Poland

After consolidating its control of the state broadcast media, the government is pursuing its “repolonisation” of the privately-owned media with the declared goal of influencing their editorial policies or, in other words, censoring them. In the run-up to the presidential election in mid-2020, the state-owned media backed President Andrzej Duda’s successful campaign for reelection and did their best to discredit his main rival. More veteran journalists left the state-owned radio broadcaster, this time after the management tried to censor a song critical of the government. The state-owned TV broadcaster, TVP, participated in a government hate campaign against critics that targeted privately-owned TVN in particular. As part of the “repolonisation” campaign, the state-controlled oil company Orlen announced its acquisition of 20 of the 24 regional newspapers published by the German-owned Polska Press company – newspapers whose websites have 17 million readers. A proposed new tax on advertising revenue, seen as another step in the government’s censorship strategy, prompted a “black screen” protest in which many privately-owned media outlets participated. With their finances already weakened by the pandemic’s economic effects, they fear that the new tax will finish them off. The police repeatedly failed to protect journalists covering protests and used violence and arbitrary arrests to restrict the right to inform.

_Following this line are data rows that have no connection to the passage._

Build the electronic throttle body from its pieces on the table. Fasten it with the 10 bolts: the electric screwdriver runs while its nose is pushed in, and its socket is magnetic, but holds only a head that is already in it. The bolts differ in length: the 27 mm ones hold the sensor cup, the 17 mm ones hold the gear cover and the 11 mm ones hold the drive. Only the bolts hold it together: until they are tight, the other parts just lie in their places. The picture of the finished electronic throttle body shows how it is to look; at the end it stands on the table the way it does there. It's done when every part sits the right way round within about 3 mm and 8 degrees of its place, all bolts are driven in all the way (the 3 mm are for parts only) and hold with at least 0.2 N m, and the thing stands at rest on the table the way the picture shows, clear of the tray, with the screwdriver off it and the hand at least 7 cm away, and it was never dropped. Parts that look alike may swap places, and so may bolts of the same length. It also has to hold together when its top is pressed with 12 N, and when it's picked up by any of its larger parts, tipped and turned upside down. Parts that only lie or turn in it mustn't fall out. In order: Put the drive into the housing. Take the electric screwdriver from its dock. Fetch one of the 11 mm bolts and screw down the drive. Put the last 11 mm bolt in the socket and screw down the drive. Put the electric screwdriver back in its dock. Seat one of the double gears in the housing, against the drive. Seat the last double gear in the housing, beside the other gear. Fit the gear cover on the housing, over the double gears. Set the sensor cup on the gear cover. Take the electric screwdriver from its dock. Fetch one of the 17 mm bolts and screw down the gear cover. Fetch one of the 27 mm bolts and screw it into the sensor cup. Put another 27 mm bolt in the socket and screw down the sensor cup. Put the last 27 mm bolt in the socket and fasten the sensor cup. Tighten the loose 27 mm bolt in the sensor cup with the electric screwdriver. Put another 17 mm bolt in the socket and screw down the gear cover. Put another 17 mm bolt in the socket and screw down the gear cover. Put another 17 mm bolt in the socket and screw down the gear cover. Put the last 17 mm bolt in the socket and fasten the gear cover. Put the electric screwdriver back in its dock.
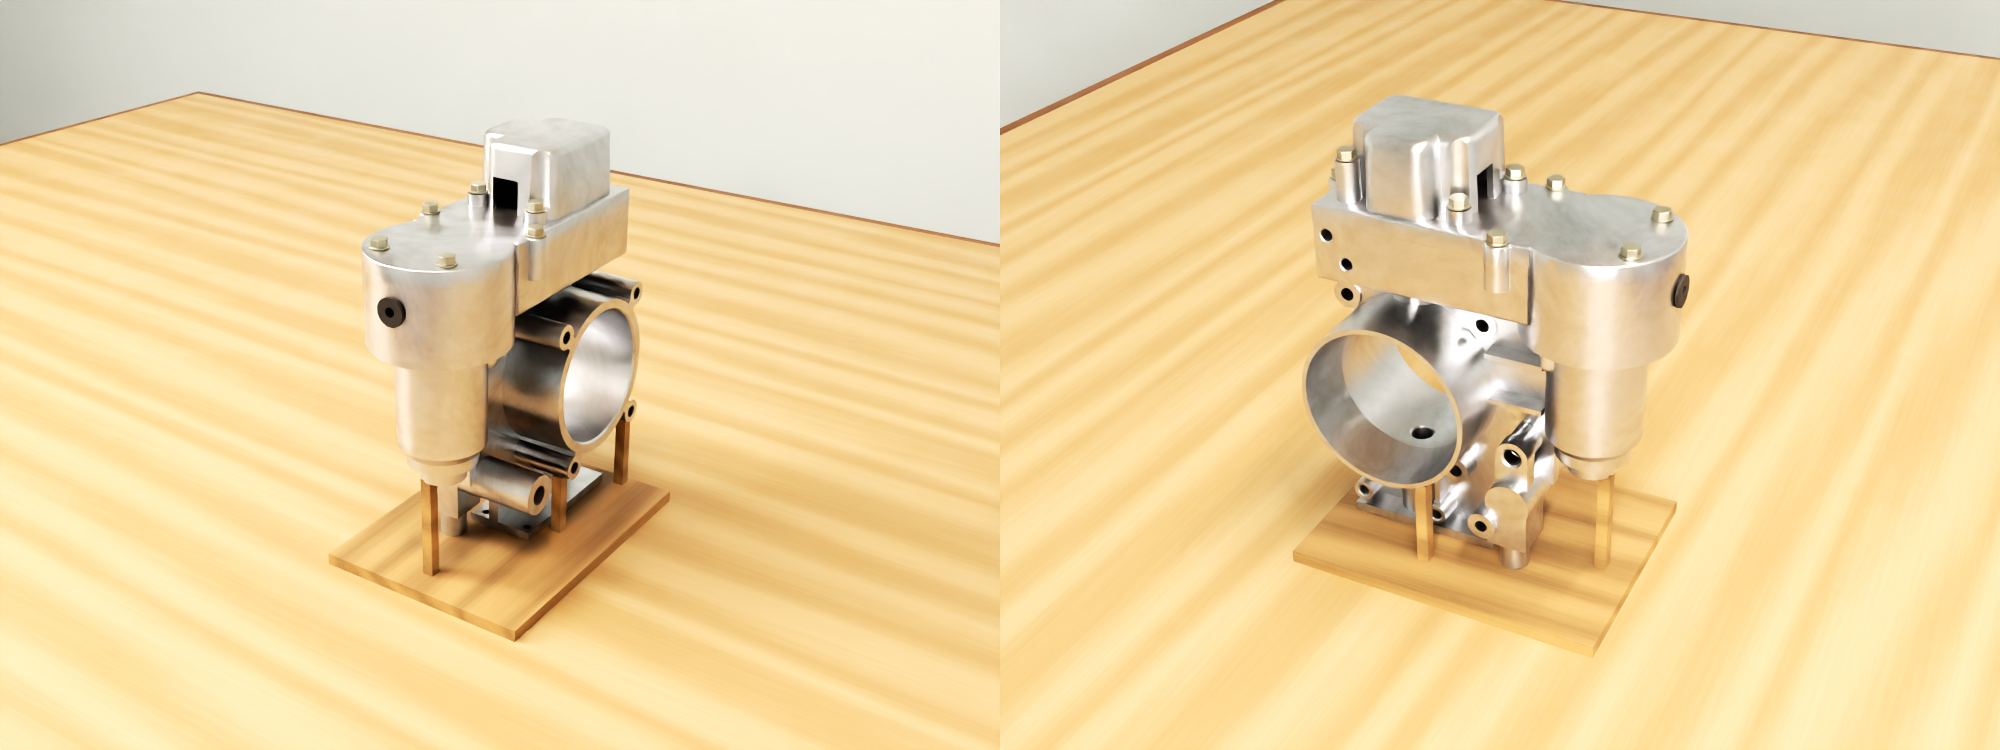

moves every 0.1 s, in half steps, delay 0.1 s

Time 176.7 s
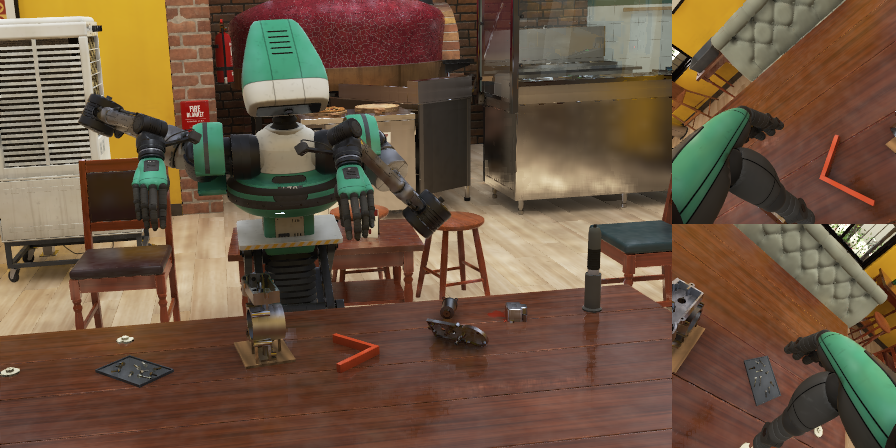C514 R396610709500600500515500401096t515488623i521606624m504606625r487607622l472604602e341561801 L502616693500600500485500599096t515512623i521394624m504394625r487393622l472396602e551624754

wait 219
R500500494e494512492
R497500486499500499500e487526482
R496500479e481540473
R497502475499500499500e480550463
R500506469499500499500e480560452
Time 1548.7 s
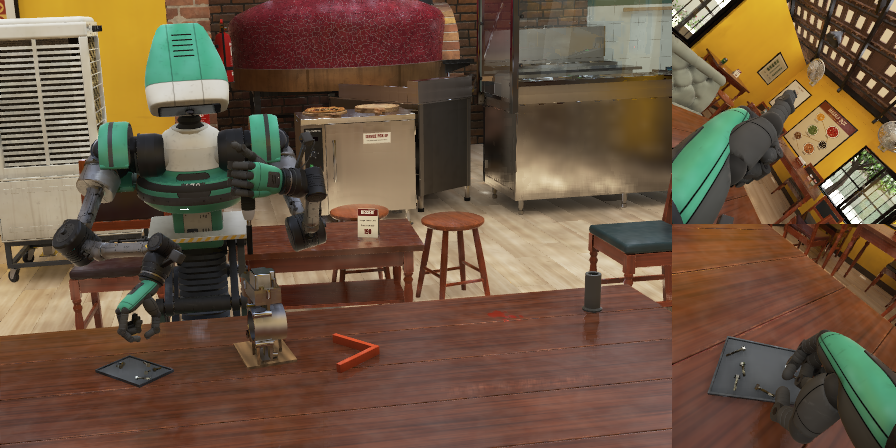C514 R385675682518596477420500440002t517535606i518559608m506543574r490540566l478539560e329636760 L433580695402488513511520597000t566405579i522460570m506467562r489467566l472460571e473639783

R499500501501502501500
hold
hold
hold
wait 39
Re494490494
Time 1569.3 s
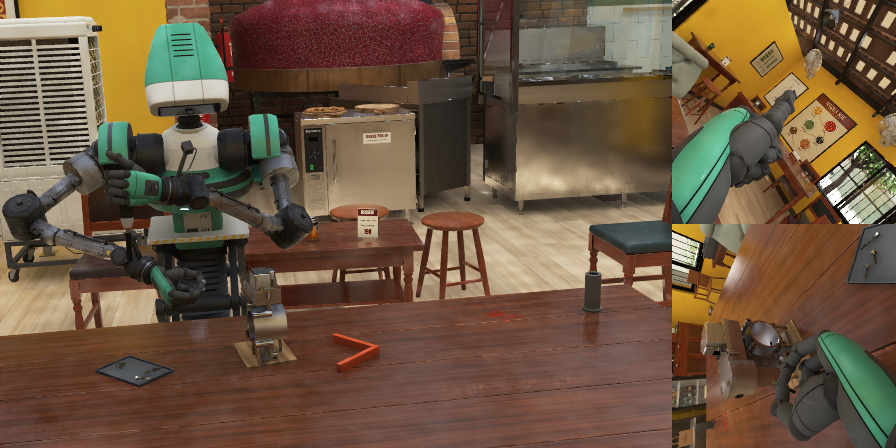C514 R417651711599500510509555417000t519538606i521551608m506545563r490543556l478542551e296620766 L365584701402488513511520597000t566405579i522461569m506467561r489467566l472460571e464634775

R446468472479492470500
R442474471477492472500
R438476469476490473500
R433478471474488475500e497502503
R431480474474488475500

This was the case in the spring of 2020, when two journalists covering anti-government protests were threatened with fines for violating coronavirus regulations and one was briefly arrested. Now that more and more journalists are finding political or economic refuge online – including the former public radio journalists who created the online Radio 357 and those with the weekly Wprost, which has stopped producing a print edition – a politicised regulation of the Internet is now feared.